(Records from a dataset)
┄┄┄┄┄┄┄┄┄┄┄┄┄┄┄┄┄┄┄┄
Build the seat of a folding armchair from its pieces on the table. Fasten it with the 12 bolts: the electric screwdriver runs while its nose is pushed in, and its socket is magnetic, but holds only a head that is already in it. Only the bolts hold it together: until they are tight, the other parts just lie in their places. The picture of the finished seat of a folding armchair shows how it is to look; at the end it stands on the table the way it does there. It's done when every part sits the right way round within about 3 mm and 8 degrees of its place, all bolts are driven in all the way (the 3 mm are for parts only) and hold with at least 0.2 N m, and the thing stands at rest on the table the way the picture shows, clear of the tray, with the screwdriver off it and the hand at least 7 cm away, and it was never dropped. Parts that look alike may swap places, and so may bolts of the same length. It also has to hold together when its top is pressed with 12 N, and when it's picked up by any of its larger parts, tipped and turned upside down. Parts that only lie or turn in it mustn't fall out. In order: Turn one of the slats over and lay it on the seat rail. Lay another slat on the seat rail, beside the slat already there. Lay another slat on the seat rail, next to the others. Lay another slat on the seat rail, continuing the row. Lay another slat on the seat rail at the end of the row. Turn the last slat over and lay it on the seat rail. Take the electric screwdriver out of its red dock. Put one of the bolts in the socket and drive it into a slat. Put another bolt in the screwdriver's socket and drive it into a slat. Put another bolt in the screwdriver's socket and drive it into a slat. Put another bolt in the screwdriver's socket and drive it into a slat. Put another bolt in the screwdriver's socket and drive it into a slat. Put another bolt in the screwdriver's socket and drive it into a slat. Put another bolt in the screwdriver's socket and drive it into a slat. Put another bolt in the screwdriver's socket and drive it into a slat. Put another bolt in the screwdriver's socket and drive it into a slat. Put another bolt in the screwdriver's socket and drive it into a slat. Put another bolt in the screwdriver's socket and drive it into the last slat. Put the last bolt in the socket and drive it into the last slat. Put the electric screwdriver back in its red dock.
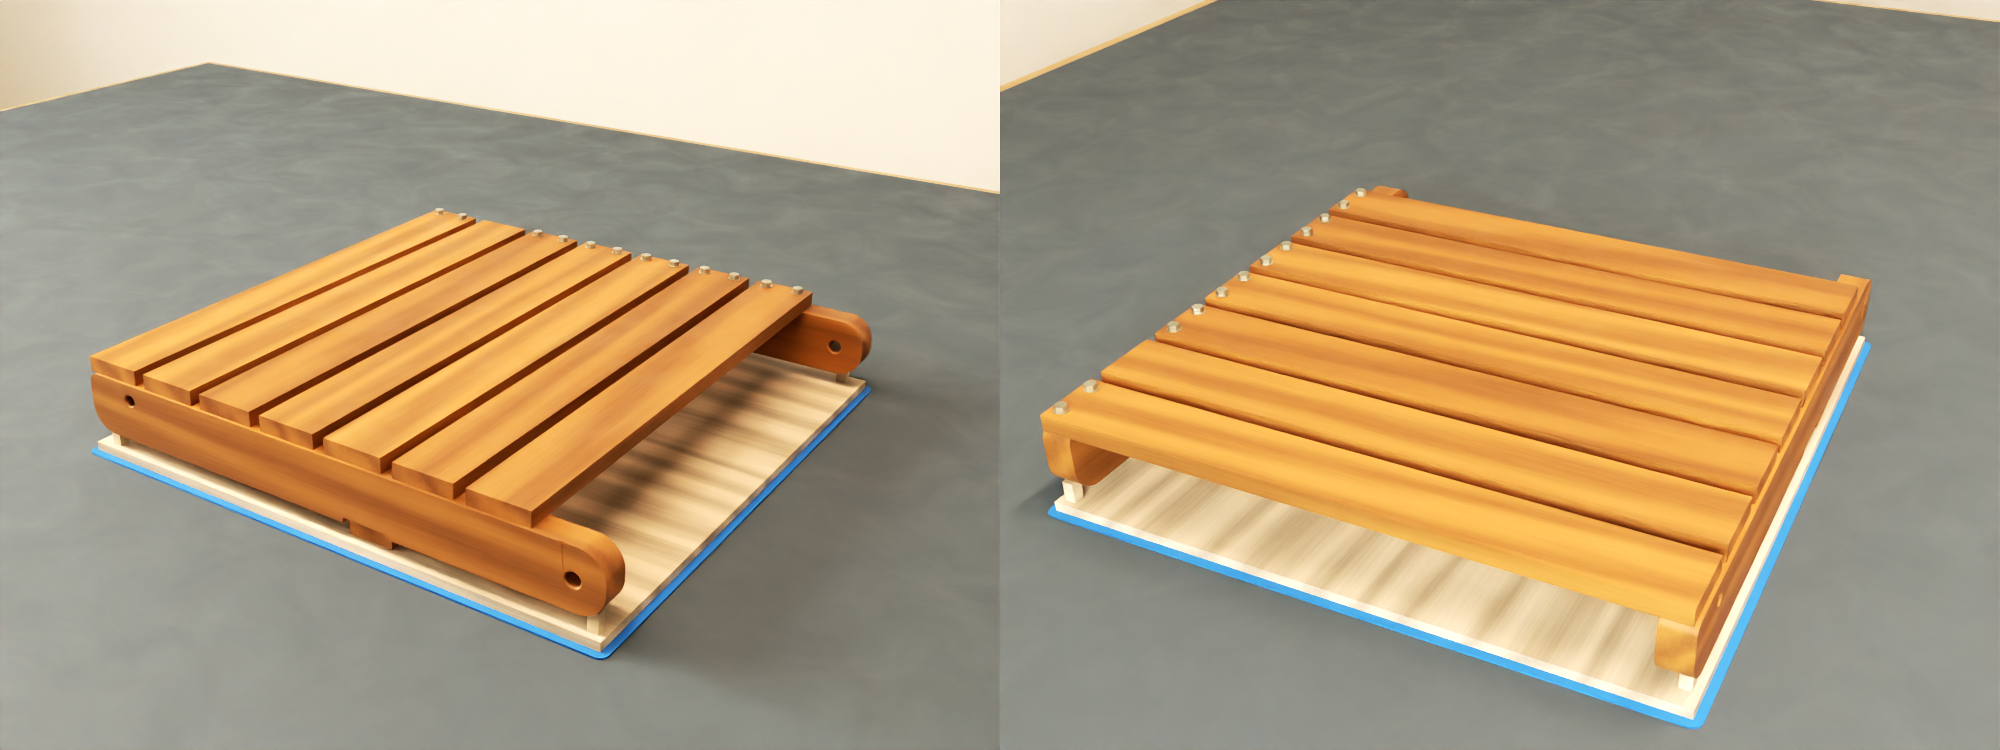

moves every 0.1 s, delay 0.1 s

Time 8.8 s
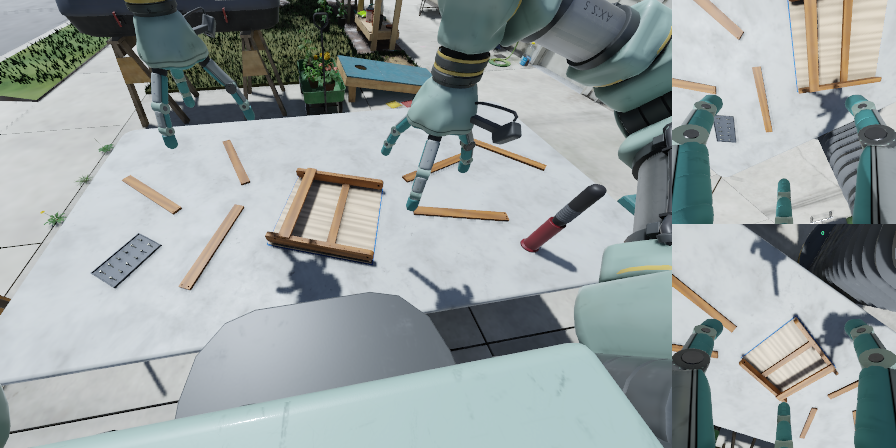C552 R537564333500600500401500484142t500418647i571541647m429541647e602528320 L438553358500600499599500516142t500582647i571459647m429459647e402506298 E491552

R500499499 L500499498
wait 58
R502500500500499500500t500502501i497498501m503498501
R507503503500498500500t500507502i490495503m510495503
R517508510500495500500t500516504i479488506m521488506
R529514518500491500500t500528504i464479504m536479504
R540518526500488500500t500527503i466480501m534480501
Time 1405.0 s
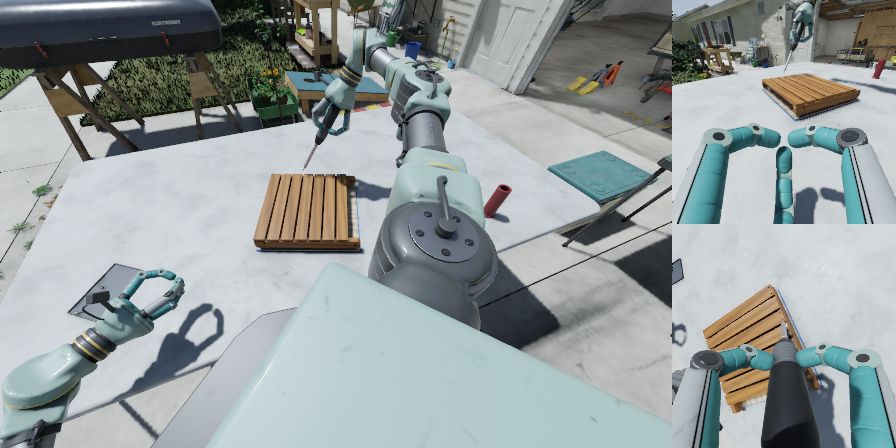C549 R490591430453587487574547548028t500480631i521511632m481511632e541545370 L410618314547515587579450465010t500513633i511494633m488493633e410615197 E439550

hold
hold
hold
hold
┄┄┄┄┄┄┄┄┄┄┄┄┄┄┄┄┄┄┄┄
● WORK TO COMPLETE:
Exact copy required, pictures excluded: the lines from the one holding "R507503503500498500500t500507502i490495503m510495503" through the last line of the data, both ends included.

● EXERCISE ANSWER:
R507503503500498500500t500507502i490495503m510495503
R517508510500495500500t500516504i479488506m521488506
R529514518500491500500t500528504i464479504m536479504
R540518526500488500500t500527503i466480501m534480501
Time 1405.0 s
C549 R490591430453587487574547548028t500480631i521511632m481511632e541545370 L410618314547515587579450465010t500513633i511494633m488493633e410615197 E439550

hold
hold
hold
hold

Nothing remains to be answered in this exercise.